Conversely, in countries that have grappled with an INFF already and worked out the high-level strategies needed for their national priorities, country platforms may be a simple delivery mechanism to realise investment in key priorities within them.

The emphasis on country ownership is not to suggest that there is no place for international partners in national development. On the contrary, these partners – especially the multilateral development banks (MDBs), but also government partners, the private sector, national development banks, civil society and technical advisory – all have critical roles to play at every stage, from funding and financing to technical support and coordination. The key point is that they offer their support upon request, and as requested.

Progress towards this ideal is underway in different aspects of international architecture reform – most prominently in the ‘G20 Roadmap towards better, bigger and more effective MDBs’ launched under Brazil’s G20 presidency and the supporting statements of the MDBs themselves – as well as the Global Financing Playbook launched under the Sevilla Platform for Action.  But there is much still to be done.

The formalisation of South-South cooperation would help. There is sometimes an imbalance between individual countries, which may not have a clear idea of their neighbours’ experience of development practices, and the international organisations that seek to replicate their programmes in different contexts.

Governments with existing country platforms – Brazil and South Africa in particular, with their respective COP30 and G20 presidencies – are attempting to redress this balance by sharing their experience and supporting prospective countries to develop their own platforms.

Many governments have been sharing their INFF experiences regionally and globally in the same way. But more systematic exchange of knowledge and experience is needed to make sure countries can learn from each other and develop this emerging community of practice into a pillar of global cooperation.

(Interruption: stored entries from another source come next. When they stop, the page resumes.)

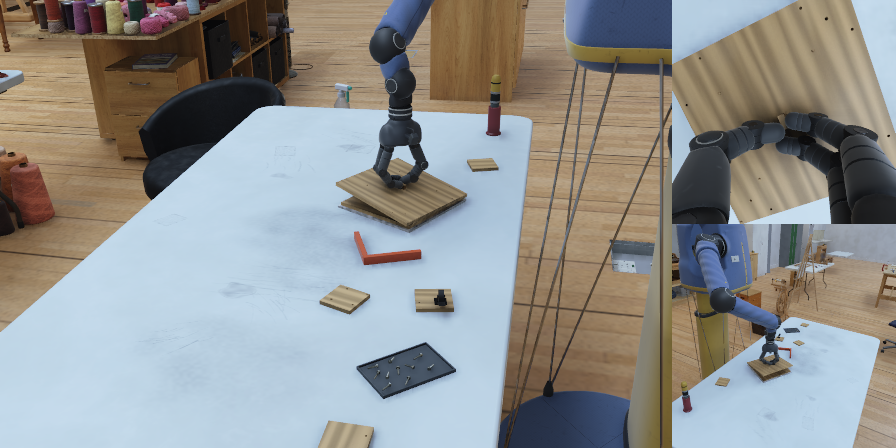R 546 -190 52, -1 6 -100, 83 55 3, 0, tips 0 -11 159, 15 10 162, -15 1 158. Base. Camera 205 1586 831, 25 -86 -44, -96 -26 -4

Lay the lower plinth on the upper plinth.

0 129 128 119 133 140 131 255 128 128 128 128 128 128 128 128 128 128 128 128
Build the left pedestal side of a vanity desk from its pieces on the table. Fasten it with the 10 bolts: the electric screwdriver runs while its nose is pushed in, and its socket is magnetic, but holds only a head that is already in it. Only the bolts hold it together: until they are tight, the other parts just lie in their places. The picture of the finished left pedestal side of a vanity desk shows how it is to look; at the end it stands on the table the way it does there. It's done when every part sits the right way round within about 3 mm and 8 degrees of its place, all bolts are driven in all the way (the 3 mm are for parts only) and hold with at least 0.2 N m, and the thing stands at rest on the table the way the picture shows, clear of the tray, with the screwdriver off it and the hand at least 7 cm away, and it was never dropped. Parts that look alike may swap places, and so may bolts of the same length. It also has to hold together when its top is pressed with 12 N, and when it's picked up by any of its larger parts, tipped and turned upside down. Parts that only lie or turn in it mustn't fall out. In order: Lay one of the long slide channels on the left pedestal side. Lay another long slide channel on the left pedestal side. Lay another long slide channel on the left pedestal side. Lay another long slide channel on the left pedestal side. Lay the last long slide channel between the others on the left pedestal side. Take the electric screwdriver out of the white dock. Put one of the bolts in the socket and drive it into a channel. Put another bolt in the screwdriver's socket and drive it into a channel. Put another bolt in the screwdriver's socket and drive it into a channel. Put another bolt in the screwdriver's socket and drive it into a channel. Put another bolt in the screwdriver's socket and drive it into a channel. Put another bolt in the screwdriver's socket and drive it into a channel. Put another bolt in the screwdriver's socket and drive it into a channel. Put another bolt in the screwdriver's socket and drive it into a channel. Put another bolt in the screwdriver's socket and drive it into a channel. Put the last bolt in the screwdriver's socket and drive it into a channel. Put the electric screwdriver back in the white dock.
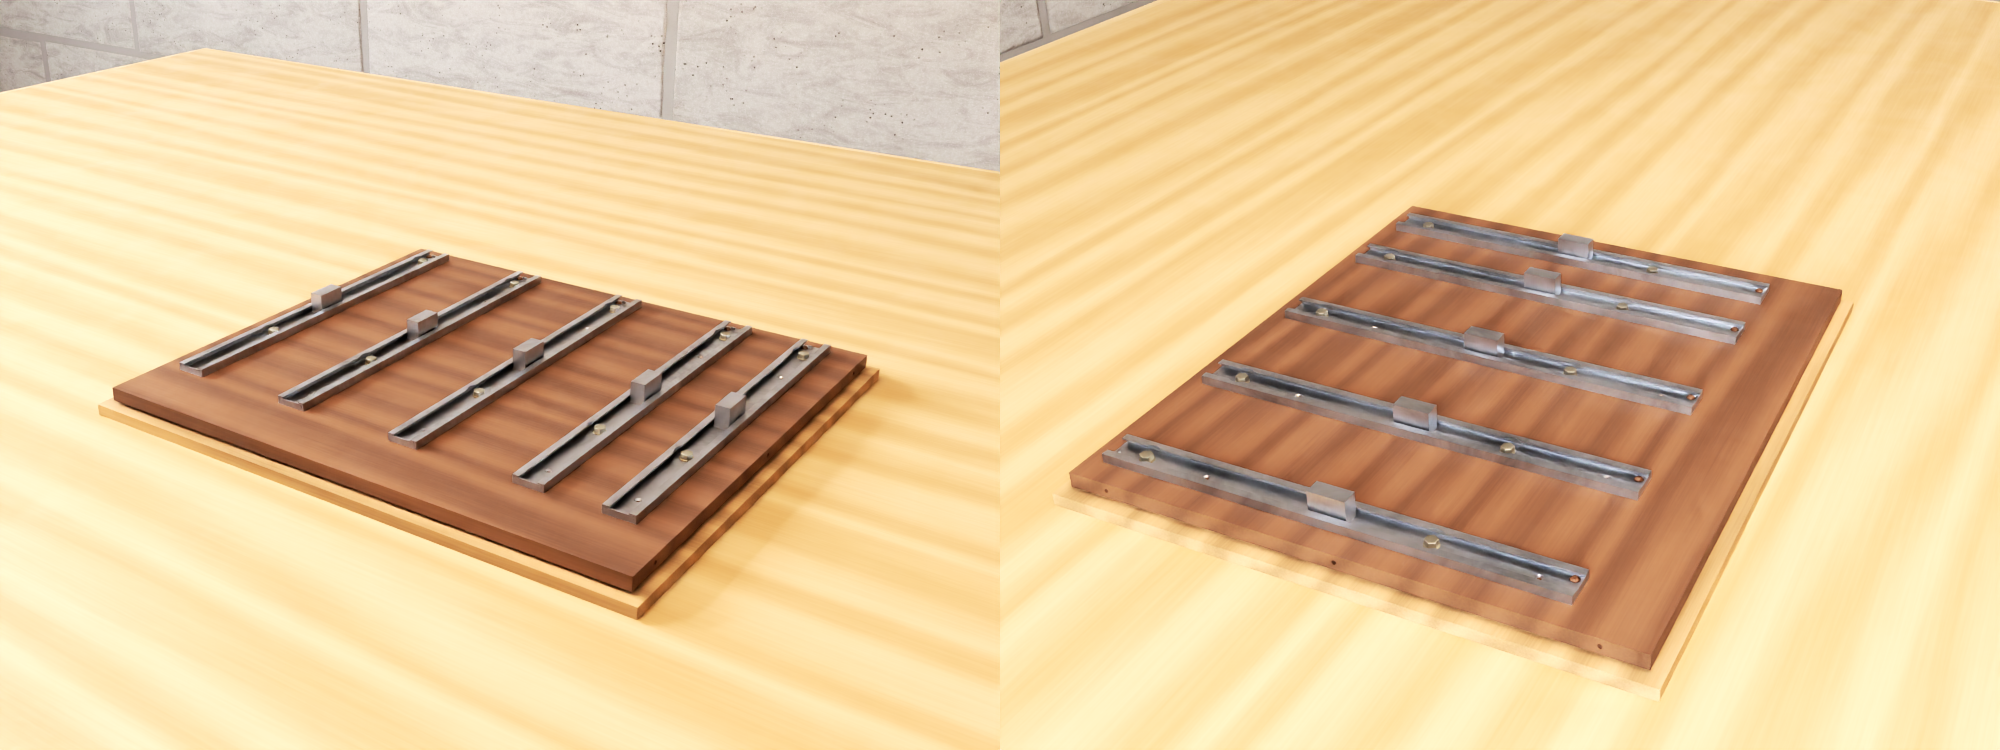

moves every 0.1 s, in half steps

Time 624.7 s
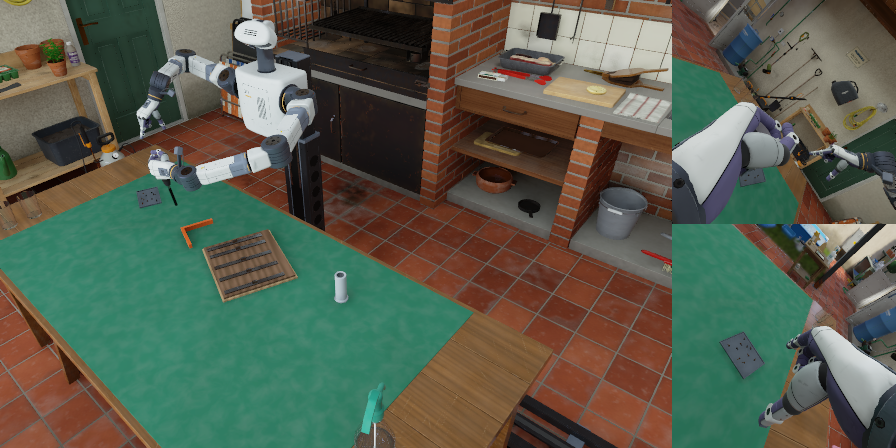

FFD4 represents a pivotal moment to strengthen support for country leadership on financing and the principle of country ownership. It also forms a key milestone on the road to COP30 in Belém, with its strategic focus on country platforms, reinforcing the call for integrated, nationally driven solutions that bridge climate, nature and development finance. Now is the time to reinforce these principles in the development agenda. And, this time, to make it systematic.

Crispian Olver is Deputy Chairperson of the Presidential Climate Commission of Republic of South Africa. Tom Beloe is Director of UNDP Sustainable Finance Hub.